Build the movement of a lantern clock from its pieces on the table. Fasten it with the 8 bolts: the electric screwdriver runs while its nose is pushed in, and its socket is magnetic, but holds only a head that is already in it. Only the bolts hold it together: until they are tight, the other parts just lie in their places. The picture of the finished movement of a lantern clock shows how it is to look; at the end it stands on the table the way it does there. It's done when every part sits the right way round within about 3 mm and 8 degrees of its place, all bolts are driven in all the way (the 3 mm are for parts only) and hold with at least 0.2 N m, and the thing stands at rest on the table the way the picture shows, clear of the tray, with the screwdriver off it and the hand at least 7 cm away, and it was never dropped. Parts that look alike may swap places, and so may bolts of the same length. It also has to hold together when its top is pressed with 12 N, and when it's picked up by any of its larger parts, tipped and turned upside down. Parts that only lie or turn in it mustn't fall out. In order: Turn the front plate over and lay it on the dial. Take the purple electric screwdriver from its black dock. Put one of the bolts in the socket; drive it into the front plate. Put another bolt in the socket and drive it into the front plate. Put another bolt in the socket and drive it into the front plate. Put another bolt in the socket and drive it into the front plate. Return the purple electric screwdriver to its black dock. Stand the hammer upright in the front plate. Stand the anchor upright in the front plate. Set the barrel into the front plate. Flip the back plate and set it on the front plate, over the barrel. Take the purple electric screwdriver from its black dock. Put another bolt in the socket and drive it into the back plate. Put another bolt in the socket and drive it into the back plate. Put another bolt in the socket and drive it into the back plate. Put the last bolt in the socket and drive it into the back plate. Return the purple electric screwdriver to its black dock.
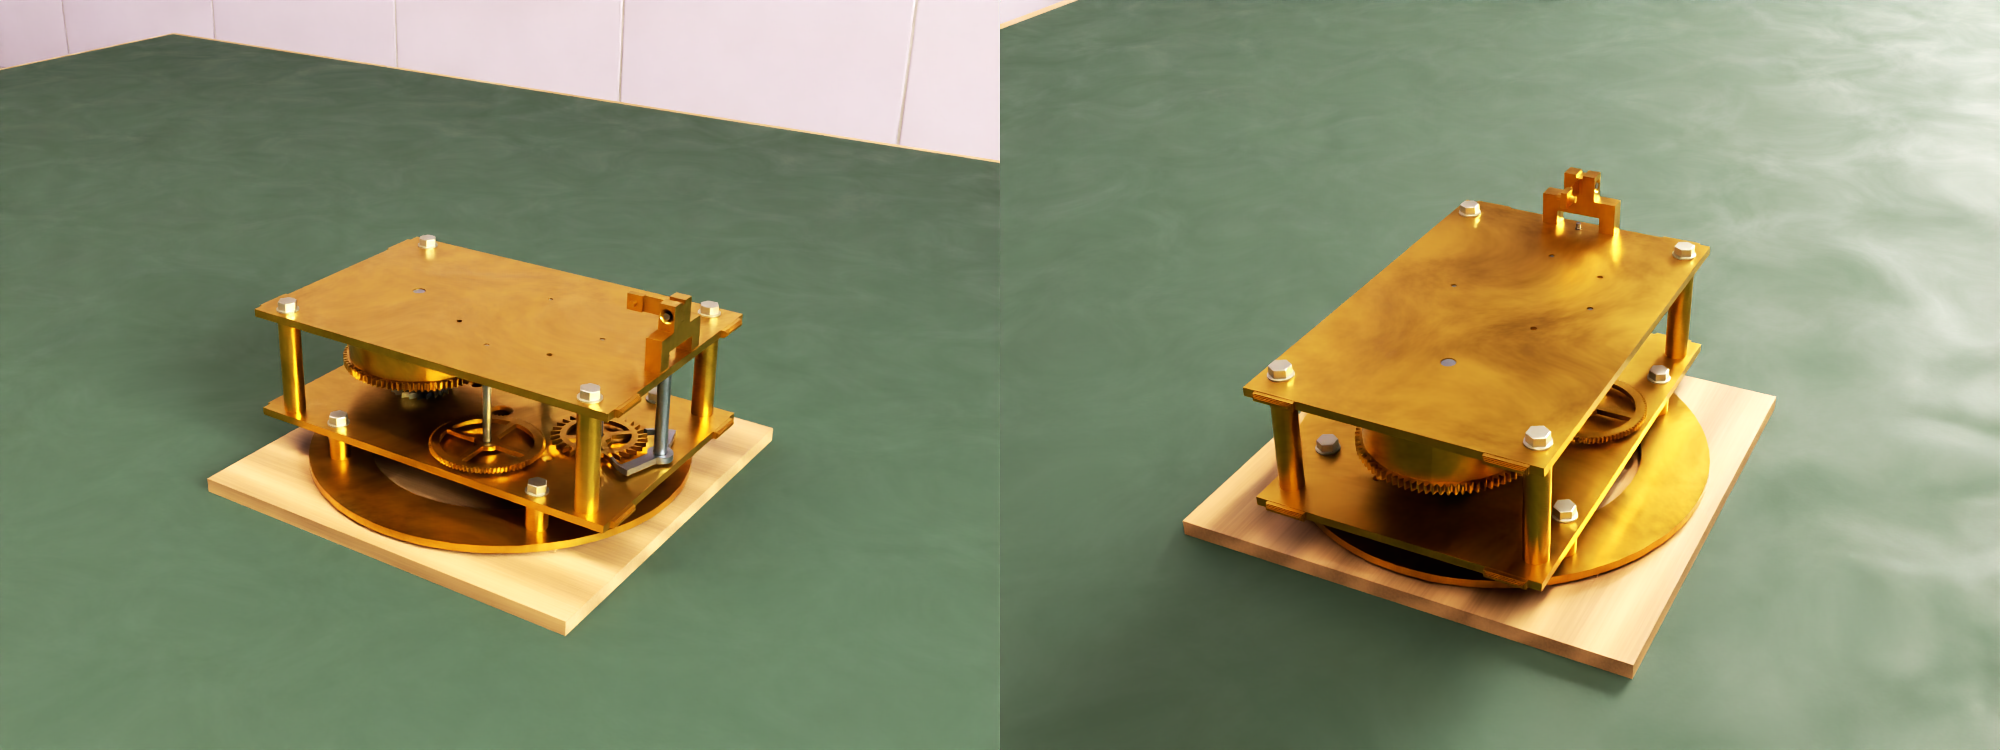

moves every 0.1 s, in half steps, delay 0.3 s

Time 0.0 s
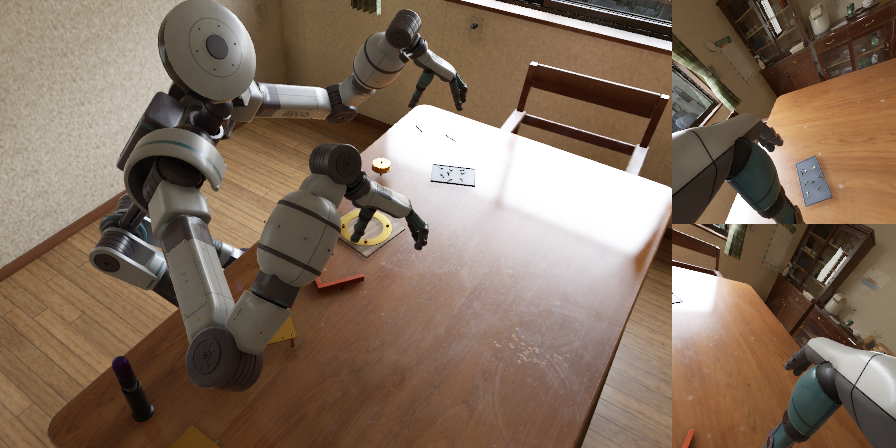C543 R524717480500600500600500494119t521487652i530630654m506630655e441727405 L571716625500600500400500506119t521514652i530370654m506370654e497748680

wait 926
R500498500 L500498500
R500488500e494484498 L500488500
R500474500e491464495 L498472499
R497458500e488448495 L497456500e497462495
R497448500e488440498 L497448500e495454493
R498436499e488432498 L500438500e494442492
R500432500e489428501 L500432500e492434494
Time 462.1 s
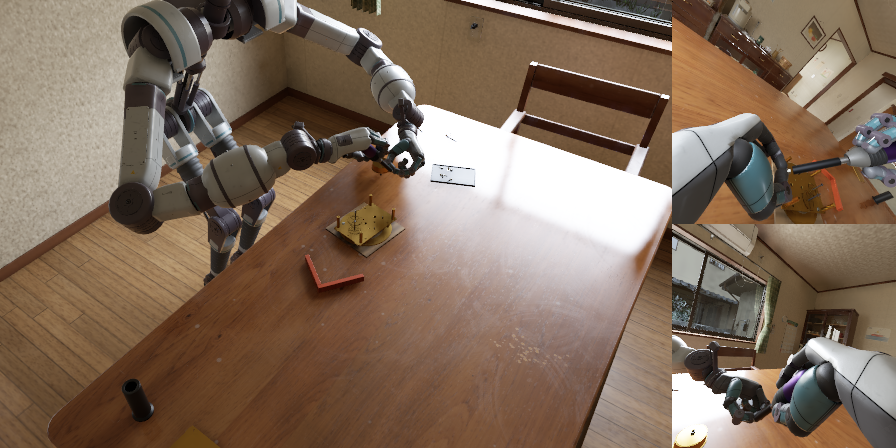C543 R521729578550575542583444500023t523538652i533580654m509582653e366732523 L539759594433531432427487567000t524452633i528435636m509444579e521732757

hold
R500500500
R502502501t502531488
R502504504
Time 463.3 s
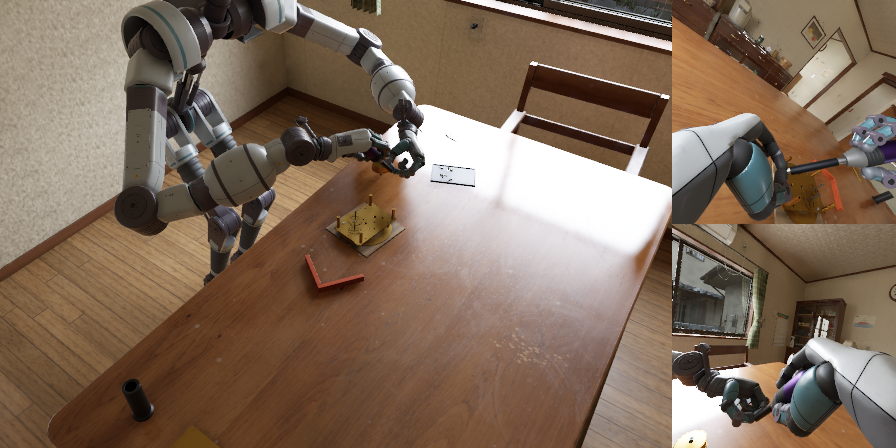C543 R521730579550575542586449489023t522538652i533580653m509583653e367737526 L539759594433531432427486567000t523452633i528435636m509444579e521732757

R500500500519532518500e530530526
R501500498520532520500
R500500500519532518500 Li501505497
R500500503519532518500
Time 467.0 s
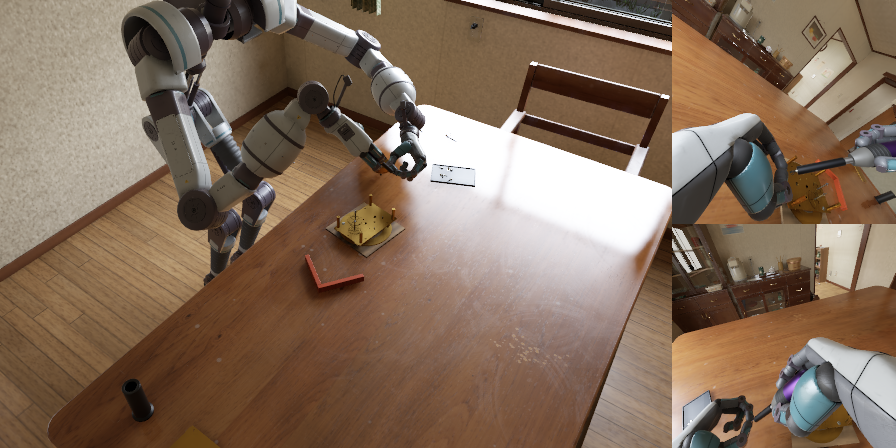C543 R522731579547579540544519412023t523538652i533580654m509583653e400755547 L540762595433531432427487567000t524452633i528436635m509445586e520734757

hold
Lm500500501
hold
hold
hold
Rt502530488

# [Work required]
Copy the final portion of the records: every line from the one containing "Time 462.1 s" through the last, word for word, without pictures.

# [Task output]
Time 462.1 s
C543 R521729578550575542583444500023t523538652i533580654m509582653e366732523 L539759594433531432427487567000t524452633i528435636m509444579e521732757

hold
R500500500
R502502501t502531488
R502504504
Time 463.3 s
C543 R521730579550575542586449489023t522538652i533580653m509583653e367737526 L539759594433531432427486567000t523452633i528435636m509444579e521732757

R500500500519532518500e530530526
R501500498520532520500
R500500500519532518500 Li501505497
R500500503519532518500
Time 467.0 s
C543 R522731579547579540544519412023t523538652i533580654m509583653e400755547 L540762595433531432427487567000t524452633i528436635m509445586e520734757

hold
Lm500500501
hold
hold
hold
Rt502530488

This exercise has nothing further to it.